Si meravigliò di come alcune cose non cambiassero affatto quando arrivò a fissare gli occhi, o meglio, l'occhio del marito: quello zaffiro solitario sarebbe ancora riuscito a far concorrenza ai diamanti che la regina indossava per le occasioni importanti, avrebbe spento il luccichio dei rubini che la defunta zia Angelina portava alle orecchie e sarebbe riuscito a tener testa a quelli dei principi delle fiabe che lei raccontava e alle quali la ragazza, da anni, aveva smesso di credere.

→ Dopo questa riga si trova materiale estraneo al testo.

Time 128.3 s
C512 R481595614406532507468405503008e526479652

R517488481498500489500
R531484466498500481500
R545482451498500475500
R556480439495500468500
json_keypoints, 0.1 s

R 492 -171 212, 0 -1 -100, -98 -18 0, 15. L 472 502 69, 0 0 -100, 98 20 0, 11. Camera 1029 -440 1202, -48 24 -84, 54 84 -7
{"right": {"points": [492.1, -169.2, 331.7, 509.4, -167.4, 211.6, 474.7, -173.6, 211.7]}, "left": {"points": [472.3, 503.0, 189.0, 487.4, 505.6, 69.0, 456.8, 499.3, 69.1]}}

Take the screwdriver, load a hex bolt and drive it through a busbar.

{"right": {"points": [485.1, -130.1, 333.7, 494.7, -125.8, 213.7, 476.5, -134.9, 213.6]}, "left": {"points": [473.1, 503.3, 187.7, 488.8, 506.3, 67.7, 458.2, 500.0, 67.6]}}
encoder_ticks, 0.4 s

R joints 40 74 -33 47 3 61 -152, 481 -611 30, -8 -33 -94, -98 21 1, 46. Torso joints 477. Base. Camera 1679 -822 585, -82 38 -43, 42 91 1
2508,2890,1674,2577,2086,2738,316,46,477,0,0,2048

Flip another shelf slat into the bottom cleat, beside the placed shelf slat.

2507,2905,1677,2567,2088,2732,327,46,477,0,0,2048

Lentamente la sua mano sinistra andò a sfiorare la rosa che teneva tra i capelli: Ciel gliel'aveva regalata quella mattina. Rossa come il sangue. Lizzy aveva una conoscenza del linguaggio dei fiori abbastanza approfondita da sapere che quel fiore era da secoli simbolo di amore passionale. Eppure non sapeva se il Conte Phantomhive l'amasse o meno. A dir la verità non era nemmeno certa che Ciel sapesse amare nel modo in cui la maggior parte delle persone intendeva quel verbo. L'unica cosa certa era che lei non avrebbe mai potuto fare a meno di lui.

“Ciel...” lo chiamò nuovamente; un sussurro. L'uomo alzò nuovamente lo sguardo dal libro. “Tu mi ami?”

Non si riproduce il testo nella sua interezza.